AMY SCHWABENLENDER: “My five-year work anniversary at the Human Services campus is Aug. 1, and someone asked me earlier this morning what's happened in just five years. And I've been working on the issue since 2005, United Way. And a lot, a lot, a lot has changed in 18 years. I think with the pandemic hitting at a time when Phoenix and Maricopa County had been experiencing decades of population growth leading up to a global pandemic and then rents going up dramatically, incomes not going up to match that change in the cost of living, very low vacancy rates in apartments, high eviction rates, the whole change in the economy and employment. And this increased visibility of unsheltered homelessness.”
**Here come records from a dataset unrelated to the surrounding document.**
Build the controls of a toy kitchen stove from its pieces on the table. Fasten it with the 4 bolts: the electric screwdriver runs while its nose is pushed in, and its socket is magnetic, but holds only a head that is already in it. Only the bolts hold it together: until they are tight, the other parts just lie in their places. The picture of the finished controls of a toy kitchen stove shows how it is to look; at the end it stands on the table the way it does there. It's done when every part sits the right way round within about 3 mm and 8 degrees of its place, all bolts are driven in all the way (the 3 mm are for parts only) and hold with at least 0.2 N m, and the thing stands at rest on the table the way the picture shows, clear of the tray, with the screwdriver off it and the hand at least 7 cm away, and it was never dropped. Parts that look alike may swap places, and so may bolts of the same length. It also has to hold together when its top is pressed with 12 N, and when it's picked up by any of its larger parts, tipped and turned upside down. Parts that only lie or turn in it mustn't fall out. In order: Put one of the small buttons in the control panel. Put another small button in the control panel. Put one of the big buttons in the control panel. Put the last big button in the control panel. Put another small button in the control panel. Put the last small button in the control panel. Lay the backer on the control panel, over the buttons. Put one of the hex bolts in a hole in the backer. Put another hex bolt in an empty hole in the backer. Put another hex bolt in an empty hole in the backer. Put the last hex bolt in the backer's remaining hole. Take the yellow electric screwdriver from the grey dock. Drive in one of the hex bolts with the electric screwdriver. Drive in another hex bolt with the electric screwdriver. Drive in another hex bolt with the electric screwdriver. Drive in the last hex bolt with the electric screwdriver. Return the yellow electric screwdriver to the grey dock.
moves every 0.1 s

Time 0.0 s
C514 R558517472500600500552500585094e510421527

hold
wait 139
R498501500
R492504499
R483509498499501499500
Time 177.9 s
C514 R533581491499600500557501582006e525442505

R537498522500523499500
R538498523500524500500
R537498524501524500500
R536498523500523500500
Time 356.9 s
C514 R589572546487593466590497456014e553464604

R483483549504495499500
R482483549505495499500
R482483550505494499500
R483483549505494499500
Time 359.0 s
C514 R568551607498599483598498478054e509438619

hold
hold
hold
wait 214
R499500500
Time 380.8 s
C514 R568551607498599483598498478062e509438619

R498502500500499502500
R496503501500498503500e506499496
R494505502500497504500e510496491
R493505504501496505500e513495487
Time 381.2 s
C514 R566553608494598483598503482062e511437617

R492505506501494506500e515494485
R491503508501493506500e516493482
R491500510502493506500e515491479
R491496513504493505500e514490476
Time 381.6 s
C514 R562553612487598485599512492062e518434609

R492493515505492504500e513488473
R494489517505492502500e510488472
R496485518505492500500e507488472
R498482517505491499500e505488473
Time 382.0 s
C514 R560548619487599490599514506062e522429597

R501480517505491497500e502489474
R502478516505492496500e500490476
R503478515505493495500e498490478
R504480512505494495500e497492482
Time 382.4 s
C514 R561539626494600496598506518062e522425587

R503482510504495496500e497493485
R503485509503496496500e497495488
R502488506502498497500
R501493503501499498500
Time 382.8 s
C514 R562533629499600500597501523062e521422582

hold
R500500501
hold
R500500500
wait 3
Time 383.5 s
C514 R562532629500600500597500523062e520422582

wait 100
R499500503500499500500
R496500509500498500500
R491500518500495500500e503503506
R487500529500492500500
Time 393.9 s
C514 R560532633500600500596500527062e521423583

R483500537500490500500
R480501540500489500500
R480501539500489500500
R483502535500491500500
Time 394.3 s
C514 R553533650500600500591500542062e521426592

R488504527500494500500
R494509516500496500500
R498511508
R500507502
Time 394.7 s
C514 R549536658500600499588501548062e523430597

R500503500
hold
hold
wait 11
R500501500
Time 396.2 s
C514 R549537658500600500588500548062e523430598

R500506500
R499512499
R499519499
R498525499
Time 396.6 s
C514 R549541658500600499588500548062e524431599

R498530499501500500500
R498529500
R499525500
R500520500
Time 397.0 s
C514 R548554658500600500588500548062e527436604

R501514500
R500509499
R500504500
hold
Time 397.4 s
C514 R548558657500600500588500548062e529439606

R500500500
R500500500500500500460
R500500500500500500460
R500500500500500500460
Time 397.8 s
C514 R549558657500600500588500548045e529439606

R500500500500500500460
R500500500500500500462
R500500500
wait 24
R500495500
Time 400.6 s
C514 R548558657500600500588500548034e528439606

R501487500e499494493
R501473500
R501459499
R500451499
CLEO LEWIS: “I'm seeing a lot of response in the community. But I'm also sent in a sense of fatigue. We've talked about this too much and there's almost a deflection in when we say the cause of this. Everybody thinks it's either substance abuse addiction or some type of mental health issues. But poverty, it's sad. I had a mother with a four-year-old. The four-year-old looked at me and said, ‘Sir, can you please help us? I’m scared to sleep out here.’”
"But poverty, it's sad. I had a mother with a four-year-old. The four-year-old looked at me and said, ‘Sir, can you please help us? I’m scared to sleep out here.’" — Cleo Lewis
We do not have enough housing to house all of the people on the street right now.
SCHWABENLENDER: “No, we don't have enough indoor spaces, so we don't have enough shelter space to meet the full demand. Tonight when 800 people are outside, our buildings are literally full at the Human Services campus. We do not have space.”
We have the intense and record breaking heat that we are experiencing in the Valley. And you've got lawsuits kind of on all sides of the issue. Clearing out the zone is happening because of one of those lawsuits, because there are sort of tensions on all sides here. How do you, Cleo, balance those tensions?
LEWIS: “The easiest way we can do this is we have to go to a different way of looking at it. We have to determine what the root causes are. I hear a crisis. I see our policymakers always in front of the mic telling me that homelessness and being unhoused is a crisis situation. I don't see a crisis response. We have outreach teams that are talking to people until 11 o’clock at night. Unfortunately, they can't house that person. So the analogy I use a lot is if we had an accident at a major intersection, I don't care where it would be in the Valley. We would bring the resources to bear. We would stage this up until we took care of every one of those individuals. But when we talk about homelessness, I am simply tired of hearing the ‘Let's take care of this next month.’”
Cleo, you talked about mental illness, substance abuse and also poverty, which is probably the part that’s left out of this sometimes. Where do you think we should put resources in terms of trying to help redirect people before they end up homeless?
LEWIS: “Well, we have to almost redefine what poverty is. We have the federal definition of poverty. But what I'm finding out is, there are a lot of traditional two parent households that simply can't pay not so much their mortgage, but rent. I'm finding people that may do it the first time when their rent increases dramatically. Sometimes these rents are increasing 30%. The evictions, I'm having constables call in me. I have to evict that person. What can we do?”
"It's overwhelming every single day." — Amy Schwabenlender
Tell us what gives you hope in this very difficult work that you do?
SCHWABENLENDER: ”People like Cleo give me hope. It's overwhelming every single day. Any of us who work at the Human Services campus see upwards of 2,000 people, half of them living in conditions people shouldn't be living in, half of them able to sleep inside in a shelter bed or a mat on the floor. It's fatiguing to watch that level of everything bad, right? My own employees, employees at all our campus partner organizations, though, they give me hope because they keep coming back. They're working on the solutions. They're responding. When Cleo makes a call and says, 'I have this situation right now on the street, what can we do together?' Our volunteers who come in and they just do whatever we ask them to do.”